In a depressingly familiar tale, the latest bank holiday weekend was characterised by vast disruption across the country from airport e-gates failing to function to engineering work crippling the country’s rail network.
What also caught the eye was more protests from Just Stop Oil, which interrupted showcase events such as rugby union’s premiership final at Twickenham and the world-famous Chelsea Flower Show with their orange dye antics.
Just Stop Oil is an environmental activist group, in many ways a successor to Extinction Rebellion and Insulate Britain – calling for no new oil and gas projects in the UK.
This is a credible position for people concerned about net zero carbon emissions, and eager for the UK to reach the Paris Agreement goal of sustaining global temperatures within two degrees of pre-industrial levels.
What is less reasonable is their methods.
On Saturday, two protestors leapt over the barriers at Twickenham and unleashed a cloud of dye on the pitch, halting the game between Sale Sharks and Saracens, a day after three activists rinsed a Chelsea Flower Show garden in orange dust, which ironically had been planted to promote biodiversity and sustainability.
This is not Just Stop Oil’s first rodeo – with similar tactics being displayed this year at The Crucible during the World Snooker Championship when a protestor plastered the table with powder.
The group also recently tried and failed to storm the stage at Shell’s AGM, and has been taking part in so-called ‘slow marches’ across London, blocking bridges and busy roads.
Most unpleasantly, activists have taken to fouling valuable artworks – including Vincent van Gogh’s ‘Sunflowers’ at the National Gallery.
After all, it is so much easier to destroy and taint what is precious and meaningful to people than to build anything valuable yourself.
Yet, what is noteworthy is the public response to these tactics.
Public turn on eco-protestors
The intruders at the rugby were booed and heckled as they were dragged off by stewards and some of the players, the Chelsea Flower Show charlatans were given short shrift by visitors to the park, and in a less palatable episode – a man was detained by police for shoving away protestors blocking a road in central London.
While assault can never be condoned, what is heartening is the public can see Just Stop Oil for what it truly is – an anti-democratic mob looking to impose its will on others, without aiming to engage, argue or convince people of the moral value of its aims.
Blocking roads, disrupting events enjoyed by millions and butchering artworks that make up our cultural inheritance is not a matter of freedom of expression.

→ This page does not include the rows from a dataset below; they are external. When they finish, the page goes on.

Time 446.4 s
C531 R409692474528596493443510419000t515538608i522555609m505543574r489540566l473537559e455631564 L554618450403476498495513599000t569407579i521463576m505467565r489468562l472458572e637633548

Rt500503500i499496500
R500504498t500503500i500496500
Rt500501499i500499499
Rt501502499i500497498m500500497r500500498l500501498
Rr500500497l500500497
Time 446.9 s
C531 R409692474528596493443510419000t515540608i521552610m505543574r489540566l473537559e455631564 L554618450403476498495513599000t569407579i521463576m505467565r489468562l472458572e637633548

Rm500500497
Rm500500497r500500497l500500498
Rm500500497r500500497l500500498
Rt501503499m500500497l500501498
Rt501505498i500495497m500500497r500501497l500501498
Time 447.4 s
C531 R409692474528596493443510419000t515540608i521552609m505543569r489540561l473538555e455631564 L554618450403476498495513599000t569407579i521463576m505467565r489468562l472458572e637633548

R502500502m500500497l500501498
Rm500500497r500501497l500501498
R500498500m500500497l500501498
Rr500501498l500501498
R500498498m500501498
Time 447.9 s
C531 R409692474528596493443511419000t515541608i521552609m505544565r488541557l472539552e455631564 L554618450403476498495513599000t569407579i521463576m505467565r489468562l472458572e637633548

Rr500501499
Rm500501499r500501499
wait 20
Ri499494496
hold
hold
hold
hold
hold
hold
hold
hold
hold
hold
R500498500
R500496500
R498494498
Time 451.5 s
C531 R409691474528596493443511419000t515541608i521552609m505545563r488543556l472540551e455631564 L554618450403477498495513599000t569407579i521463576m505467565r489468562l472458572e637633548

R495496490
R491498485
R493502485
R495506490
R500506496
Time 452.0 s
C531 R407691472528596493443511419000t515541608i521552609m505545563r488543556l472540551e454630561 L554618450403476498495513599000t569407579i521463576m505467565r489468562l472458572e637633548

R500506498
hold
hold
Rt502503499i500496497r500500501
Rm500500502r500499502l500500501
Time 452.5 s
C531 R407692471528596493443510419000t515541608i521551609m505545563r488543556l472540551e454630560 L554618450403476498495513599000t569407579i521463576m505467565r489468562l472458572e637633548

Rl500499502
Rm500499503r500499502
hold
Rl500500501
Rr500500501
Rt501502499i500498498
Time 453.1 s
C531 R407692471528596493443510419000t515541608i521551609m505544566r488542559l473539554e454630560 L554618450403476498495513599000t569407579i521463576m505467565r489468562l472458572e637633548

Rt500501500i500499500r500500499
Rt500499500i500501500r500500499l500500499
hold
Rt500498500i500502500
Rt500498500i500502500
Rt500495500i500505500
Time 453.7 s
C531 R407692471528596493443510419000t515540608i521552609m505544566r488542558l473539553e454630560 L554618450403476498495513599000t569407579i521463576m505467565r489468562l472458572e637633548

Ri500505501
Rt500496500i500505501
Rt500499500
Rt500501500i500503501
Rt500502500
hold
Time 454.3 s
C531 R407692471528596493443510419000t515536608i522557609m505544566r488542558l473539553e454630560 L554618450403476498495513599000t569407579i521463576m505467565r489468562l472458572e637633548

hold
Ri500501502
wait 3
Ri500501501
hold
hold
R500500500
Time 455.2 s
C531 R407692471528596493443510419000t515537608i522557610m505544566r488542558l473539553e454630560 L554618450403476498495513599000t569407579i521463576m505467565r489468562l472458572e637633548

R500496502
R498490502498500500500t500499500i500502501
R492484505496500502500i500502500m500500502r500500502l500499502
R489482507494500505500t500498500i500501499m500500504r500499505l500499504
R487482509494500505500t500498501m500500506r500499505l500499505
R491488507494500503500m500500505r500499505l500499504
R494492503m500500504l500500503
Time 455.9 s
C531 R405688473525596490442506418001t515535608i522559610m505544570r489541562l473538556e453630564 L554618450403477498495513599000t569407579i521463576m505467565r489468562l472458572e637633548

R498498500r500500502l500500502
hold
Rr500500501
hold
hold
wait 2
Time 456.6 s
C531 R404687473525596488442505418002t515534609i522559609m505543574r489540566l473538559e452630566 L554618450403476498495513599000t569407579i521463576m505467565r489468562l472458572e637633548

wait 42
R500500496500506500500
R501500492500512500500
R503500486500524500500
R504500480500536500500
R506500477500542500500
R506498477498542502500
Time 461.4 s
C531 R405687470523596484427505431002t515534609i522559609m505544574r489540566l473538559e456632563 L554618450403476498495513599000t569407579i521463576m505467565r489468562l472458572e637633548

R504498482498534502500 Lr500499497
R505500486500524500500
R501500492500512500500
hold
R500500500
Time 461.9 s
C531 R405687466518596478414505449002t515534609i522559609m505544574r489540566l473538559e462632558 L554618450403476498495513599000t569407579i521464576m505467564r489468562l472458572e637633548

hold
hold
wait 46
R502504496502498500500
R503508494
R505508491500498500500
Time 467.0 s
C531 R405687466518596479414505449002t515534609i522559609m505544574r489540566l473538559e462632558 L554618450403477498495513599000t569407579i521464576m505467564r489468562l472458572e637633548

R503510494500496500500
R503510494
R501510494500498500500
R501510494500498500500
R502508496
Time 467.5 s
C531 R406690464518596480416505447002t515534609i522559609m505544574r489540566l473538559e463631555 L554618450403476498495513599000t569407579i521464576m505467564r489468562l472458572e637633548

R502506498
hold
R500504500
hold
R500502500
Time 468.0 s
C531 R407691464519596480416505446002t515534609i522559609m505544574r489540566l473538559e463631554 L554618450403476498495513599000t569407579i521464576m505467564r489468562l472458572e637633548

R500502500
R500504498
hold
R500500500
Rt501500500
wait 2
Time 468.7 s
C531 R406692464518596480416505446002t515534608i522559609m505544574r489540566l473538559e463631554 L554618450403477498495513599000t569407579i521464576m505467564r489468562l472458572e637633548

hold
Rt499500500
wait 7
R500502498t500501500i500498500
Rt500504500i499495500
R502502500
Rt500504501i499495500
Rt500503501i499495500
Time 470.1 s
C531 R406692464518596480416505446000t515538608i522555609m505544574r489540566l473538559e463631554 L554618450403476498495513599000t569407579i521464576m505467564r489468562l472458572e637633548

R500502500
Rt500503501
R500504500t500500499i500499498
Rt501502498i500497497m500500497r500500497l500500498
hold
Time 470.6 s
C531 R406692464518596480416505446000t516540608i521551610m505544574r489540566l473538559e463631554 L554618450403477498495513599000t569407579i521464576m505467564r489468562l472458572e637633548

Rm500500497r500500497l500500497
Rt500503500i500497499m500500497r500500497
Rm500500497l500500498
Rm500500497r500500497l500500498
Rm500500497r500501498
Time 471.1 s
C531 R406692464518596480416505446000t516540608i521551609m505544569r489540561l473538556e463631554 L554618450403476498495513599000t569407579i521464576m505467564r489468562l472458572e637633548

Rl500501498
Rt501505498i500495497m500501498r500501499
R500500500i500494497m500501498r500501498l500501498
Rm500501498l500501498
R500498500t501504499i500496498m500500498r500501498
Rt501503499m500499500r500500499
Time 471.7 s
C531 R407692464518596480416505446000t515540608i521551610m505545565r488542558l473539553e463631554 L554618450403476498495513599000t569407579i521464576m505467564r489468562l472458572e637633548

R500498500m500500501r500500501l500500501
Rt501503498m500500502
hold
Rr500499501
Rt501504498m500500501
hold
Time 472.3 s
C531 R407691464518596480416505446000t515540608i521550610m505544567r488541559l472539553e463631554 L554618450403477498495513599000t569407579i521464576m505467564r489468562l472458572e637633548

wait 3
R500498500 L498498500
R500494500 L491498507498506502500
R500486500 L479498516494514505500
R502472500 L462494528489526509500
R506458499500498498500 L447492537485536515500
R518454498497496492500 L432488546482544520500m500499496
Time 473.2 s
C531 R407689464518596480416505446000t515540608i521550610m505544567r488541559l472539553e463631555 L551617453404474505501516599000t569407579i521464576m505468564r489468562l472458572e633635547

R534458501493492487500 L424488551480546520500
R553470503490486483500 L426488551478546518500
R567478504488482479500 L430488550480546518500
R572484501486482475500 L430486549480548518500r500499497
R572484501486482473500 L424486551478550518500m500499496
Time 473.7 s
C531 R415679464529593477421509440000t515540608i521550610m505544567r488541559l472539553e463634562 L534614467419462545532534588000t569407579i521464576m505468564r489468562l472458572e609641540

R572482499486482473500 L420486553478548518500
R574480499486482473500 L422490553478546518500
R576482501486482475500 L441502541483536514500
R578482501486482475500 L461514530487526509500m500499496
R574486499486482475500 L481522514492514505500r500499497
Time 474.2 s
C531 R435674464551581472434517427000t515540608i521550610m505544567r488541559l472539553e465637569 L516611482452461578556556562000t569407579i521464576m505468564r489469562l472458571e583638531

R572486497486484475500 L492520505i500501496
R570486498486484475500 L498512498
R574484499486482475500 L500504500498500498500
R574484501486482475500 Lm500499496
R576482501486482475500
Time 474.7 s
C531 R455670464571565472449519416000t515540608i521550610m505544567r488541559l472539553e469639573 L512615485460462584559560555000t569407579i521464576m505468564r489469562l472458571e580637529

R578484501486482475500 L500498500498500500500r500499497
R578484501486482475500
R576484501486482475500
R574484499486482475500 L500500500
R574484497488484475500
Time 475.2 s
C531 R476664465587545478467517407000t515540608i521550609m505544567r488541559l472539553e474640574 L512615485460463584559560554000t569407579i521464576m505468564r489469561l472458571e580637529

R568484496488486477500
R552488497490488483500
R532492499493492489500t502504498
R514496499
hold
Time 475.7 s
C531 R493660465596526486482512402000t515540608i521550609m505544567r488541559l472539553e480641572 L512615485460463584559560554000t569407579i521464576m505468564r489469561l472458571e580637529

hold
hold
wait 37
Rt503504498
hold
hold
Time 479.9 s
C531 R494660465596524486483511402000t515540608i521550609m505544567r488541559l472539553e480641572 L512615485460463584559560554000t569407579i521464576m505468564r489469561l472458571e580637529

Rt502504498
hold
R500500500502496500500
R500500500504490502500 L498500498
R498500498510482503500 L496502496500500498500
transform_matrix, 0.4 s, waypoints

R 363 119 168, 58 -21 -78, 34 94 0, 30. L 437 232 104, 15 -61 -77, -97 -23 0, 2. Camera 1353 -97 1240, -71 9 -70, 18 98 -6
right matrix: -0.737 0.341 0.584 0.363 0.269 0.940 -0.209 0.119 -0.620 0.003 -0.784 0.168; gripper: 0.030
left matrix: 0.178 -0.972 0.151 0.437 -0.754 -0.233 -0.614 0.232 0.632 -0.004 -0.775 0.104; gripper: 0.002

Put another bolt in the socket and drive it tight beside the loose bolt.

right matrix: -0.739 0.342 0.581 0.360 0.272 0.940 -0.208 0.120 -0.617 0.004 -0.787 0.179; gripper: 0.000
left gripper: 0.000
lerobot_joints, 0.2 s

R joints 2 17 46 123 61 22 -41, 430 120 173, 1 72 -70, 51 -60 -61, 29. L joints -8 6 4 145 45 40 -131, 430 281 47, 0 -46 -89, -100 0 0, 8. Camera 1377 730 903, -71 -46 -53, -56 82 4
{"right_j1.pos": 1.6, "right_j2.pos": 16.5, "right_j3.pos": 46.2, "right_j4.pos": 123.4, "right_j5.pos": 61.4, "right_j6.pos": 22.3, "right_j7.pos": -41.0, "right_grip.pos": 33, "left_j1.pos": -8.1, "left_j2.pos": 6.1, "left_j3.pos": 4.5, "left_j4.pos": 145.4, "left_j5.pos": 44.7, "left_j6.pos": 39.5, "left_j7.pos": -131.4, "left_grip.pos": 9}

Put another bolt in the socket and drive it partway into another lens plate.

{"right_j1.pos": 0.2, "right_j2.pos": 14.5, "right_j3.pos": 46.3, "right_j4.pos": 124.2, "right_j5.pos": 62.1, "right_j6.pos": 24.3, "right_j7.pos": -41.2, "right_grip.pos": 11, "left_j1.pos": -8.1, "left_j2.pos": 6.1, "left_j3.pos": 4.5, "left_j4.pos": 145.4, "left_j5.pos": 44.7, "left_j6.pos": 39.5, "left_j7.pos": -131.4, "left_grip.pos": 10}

it is imposing your demands on others in a bid to dictate the policies of a government with the mandate of millions of people.
Polling consistently shows Brits care deeply about the planet, and most people engaged in the discussion around climate change know the world is not going fast enough to reduce emissions – and that this could have severe ecological and environmental consequences, potentially damaging our standard of living and causing severe harm to the natural world.
Essentially, we don’t need Just Stop Oil to showcase their message, especially as the debate they pretend is not being held is underway already, and doesn’t require their voice.
Labour have confirmed, after months of foreshadowing, that if they win the next election, they will stop any new fossil fuel projects in the North Sea.
Meanwhile, BNP Paribas has recently opted to stop funding new oil and gas developments.
Elsewhere, pressure groups such as Uplift have also been calling for no new sites in British waters – and their views are in line with the recent statements from the International Energy Agency and Intergovernmental Panel on Climate Change.
Nevertheless, they are mistaken.
The UK requires fossil fuels to meet its supply needs for the next three decades, even as the government wisely ramps up renewable generation to reach net zero. After all, 85 per cent of its housing stock depends on gas for heating.
In such a scenario, securing the least carbon intensive supplies is essential – with domestic oil and gas being considerably less environmentally damaging than overseas imports of liquefied natural gas, alongside being more reliable and supporting tens of thousands of jobs.
It is also the case that energy giants such as BP and Shell will be essential to funding the transition from fossil fuels to hydrogen and offshore wind – while North Sea operators such as Harbour and Neptune will likely be key for carbon capture projects.
Such an argument would only fall on deaf ears if made to Just Stop Oil activists, as would the fact that London is the heart of green investment, making its routine attempts to bring the capital to a logjammed standstill as counterproductive as they are ignorant.
The UK’s energy future, environmental goals and creaking North Sea oil and gas industry are debates of real consequence, and would be best served if Just Stop Oil no longer featured in it.